With a moan the poor creature began to obey, but too slowly to suit
the despotic impatience of the Spaniard.
"Hurry thy lazy carcase, then, thou black-skinned dog," he exclaimed
imperiously; and to enforce his words he raised a bamboo cane he
held, and brought it down with a fierce swish through the air, which
told its own tale of what its effect should be if it came in contact with
the native's tender flesh. As the cane rose the Indian crouched with
a low, pitiful cry, which was echoed with an added note of indignation
by Montoro from the boat.
The next moment Montoro sprang to his feet with a second cry of
impulsive admiration.
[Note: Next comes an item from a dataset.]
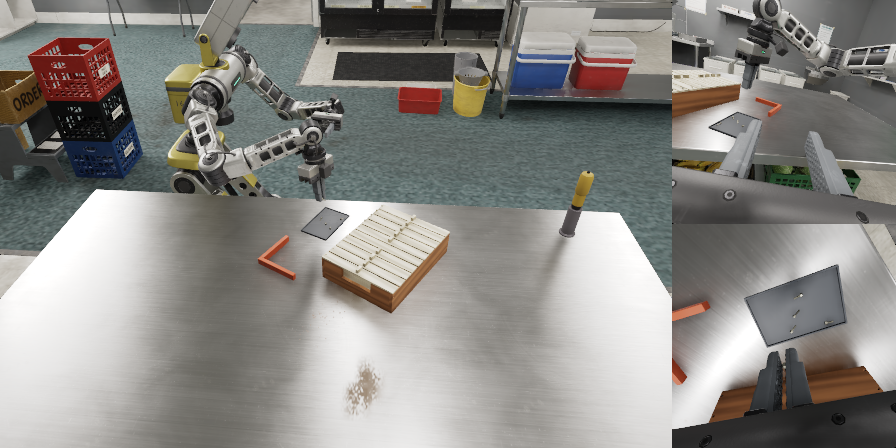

The stinging slash of that bamboo cane had
come down upon the arm of a young Spaniard, who had stretched it
out as a cover for the helpless Indian; and then, when the arm had
performed its allotted task, it was quietly withdrawn, terribly cut as it
must have been, and folded over its owner's chest, who as quietly
turned and confronted Don Alfonzo.
"It is the command of our Sovereign, Queen Isabella," he said firmly,
"that the Indians be treated with humanity, and according to law."
"Who is that?" asked Montoro, as he sprang on to the sandy shore,
and pointed out the young man who had made his arm serve so
readily for another man's shield.
Shyness was never one of Montoro Diego's failings; and now
curiosity and a generous admiration made him put his question
eagerly to the first person he came up to. All he got at first was a
return question to match his own, a good-humoured:
"And pray, then, who are you? If you're come to work you are
welcome; if you have come to make others work, you may as well be
off again, for there are more than enough of that sort here already."
"I am going off again," replied Diego laughing. "I have not come to
stay; not just yet, at least. But do tell me who that young Señor is."